Bugün 400 bin kişi Brüksel'de toplanamaz mı?

Bu partiler kimin adına böyle bir karar aldılar? Brüksel'deki kitlesel yürüyüşün üzerinden 30 yıl geçmesine rağmen bugün hala, dünyanın nükleer silahlar olmadan daha iyi yaşanır bir yer olacağını belirten toplumsal bir dayanışma var. Bu toplumsal dayanışma ülkemizde de var. Örneğin, Belçika’da 240 Flaman kenti ve belediyeleri, Hiroşima ve Nagasaki belediye başkanlarının, ülkemizde depolanan nükleer silahlar da dahil olmak üzere 2020 yılına kadar tüm nükleer silahların yasaklanma çağrısını imzaladılar. Flaman parlamentosu da iki yıl önce aynı yönde adımlar attı. N-VA, Open Vld ve CD & V milletvekilleri de dahil olmak üzere çoğunluk ve muhalefet partileri, kitle imha silahların yasaklanmasını istediler. Fakat ülke olarak Birleşmiş Milletlerde farkındalığımızı yaratabileceğimiz bir anda, bakanlarımız buna yanaşmıyorlar.   
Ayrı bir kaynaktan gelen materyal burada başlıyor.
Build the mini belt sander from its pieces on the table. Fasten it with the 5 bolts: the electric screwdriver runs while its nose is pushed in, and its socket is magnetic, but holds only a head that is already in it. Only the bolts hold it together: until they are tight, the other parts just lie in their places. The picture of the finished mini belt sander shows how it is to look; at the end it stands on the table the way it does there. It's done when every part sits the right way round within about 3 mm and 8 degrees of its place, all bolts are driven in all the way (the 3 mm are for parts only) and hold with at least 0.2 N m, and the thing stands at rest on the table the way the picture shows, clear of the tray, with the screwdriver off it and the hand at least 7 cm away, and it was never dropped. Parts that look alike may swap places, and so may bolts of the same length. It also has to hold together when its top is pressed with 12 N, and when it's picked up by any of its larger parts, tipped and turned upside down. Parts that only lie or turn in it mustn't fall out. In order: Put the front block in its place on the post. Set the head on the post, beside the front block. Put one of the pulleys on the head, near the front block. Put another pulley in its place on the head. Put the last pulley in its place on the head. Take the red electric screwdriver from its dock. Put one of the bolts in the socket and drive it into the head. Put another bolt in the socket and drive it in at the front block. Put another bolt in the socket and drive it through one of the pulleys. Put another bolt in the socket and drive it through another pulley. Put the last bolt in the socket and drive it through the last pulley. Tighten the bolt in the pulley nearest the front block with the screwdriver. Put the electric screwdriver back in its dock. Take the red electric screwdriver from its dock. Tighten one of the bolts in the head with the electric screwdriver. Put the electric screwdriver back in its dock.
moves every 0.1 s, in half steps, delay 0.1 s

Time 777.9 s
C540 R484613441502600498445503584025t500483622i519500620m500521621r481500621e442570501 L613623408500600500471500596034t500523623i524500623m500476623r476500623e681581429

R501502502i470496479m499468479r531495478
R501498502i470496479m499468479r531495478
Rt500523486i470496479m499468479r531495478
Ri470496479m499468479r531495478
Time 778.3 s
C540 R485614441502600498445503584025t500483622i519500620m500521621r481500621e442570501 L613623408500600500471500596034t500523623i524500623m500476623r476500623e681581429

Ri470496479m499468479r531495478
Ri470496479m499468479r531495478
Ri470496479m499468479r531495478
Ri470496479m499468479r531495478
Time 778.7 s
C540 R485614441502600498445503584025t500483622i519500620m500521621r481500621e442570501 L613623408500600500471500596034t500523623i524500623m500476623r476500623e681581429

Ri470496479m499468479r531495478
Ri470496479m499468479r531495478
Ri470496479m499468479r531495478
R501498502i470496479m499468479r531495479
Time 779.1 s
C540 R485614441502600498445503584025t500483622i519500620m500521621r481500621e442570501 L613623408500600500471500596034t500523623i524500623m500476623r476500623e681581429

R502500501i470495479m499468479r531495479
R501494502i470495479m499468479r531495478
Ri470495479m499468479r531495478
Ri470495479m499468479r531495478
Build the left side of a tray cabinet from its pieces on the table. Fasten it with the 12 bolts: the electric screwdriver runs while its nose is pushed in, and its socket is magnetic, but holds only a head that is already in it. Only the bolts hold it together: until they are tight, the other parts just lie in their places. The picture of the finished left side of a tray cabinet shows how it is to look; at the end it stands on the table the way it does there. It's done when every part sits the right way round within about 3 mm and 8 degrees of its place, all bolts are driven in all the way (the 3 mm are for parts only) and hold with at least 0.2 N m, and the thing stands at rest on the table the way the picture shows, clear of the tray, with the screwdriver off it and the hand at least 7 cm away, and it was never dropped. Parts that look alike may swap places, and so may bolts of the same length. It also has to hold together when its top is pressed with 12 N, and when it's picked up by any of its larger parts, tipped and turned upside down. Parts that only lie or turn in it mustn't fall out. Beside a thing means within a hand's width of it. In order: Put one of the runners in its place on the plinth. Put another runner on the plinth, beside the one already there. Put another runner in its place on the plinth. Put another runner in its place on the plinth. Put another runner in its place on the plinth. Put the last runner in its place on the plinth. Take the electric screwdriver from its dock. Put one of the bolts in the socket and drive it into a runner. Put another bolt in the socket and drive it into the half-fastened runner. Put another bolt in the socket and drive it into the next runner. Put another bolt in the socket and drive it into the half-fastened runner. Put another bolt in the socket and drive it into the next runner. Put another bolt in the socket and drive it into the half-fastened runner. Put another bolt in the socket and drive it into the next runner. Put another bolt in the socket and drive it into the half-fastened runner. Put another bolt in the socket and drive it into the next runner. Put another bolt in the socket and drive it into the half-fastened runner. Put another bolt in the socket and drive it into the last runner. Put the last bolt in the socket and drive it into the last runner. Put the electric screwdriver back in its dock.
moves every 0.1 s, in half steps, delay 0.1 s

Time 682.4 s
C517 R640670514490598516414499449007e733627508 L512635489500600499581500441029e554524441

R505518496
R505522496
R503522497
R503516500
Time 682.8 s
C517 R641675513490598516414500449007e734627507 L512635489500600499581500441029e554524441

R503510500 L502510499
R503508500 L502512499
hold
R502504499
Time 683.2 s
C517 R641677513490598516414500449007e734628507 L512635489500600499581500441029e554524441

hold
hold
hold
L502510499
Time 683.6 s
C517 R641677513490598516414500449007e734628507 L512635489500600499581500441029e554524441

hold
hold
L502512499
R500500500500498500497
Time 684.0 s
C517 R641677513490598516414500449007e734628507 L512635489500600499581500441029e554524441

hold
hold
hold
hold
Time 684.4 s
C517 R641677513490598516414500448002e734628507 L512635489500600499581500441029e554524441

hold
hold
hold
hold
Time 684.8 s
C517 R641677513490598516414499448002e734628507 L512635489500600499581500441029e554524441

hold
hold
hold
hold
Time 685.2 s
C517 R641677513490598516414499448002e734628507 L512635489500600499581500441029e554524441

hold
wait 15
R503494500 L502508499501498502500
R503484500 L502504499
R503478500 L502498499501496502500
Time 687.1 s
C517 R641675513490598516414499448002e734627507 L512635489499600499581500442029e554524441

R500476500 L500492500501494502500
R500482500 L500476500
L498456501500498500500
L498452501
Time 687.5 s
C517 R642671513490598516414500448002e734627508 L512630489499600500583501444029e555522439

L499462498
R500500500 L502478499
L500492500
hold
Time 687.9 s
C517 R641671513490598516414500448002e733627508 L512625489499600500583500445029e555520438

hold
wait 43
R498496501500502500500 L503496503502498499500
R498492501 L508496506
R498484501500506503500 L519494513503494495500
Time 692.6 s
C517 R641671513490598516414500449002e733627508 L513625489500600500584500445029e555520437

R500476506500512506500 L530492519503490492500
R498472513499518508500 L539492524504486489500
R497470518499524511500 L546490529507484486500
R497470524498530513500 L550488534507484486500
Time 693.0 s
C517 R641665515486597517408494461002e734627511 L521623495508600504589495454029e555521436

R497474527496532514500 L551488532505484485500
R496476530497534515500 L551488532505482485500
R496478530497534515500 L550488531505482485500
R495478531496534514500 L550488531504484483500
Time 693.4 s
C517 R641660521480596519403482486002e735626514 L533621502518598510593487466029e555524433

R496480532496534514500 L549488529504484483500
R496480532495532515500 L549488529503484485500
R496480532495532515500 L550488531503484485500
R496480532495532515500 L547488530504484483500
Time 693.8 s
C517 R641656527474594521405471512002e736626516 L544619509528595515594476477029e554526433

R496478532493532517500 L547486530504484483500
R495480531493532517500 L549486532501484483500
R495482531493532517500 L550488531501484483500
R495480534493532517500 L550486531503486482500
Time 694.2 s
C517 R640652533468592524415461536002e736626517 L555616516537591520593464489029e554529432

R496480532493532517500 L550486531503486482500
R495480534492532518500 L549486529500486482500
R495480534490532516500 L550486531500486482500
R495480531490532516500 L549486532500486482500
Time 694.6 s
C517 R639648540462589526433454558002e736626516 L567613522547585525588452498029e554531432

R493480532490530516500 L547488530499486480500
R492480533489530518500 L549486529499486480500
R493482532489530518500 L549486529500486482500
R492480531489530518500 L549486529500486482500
Akranlarımında bu sloganı açıkca belirtmeleri gerek."Kahretsin, şu bombaları yok edin!"

Daha da kötüsü. Bakan Reynders milyarlarca dolar kazanan Amerikan silah şirketlerin çıkarları doğrultusunda hareket ediyor, bu yüzden nükleer statükonun kesinlikle korunmasını istiyor. Önemli konularda, ülkenizin manevi değerlere liderlik yaptığı görmek istiyorsunuz ve bakanınızın lobi  diliyle konuşmasından hoşlanmıyorsunuz. Ülkenizin NATO’nun ikiyüzlü, sofizm gerekçelerinin arkasına saklanarak bir kenara çekilip  beklemesini  istemiyor sunuz? Böyle zamanlarda ülkenizin ayağa kalkmasını ve öncülük yapmasını istiyorsunuz. Benimle aynı kuşaktan olanların da bu sloganı benimsemeleri  gerekiyor. "Kahretsin, şu bombaları yok edin!"

Bugünümüzün günde 400.000 adamla Brüksel'e gitmek,  neden mümkün olmasın?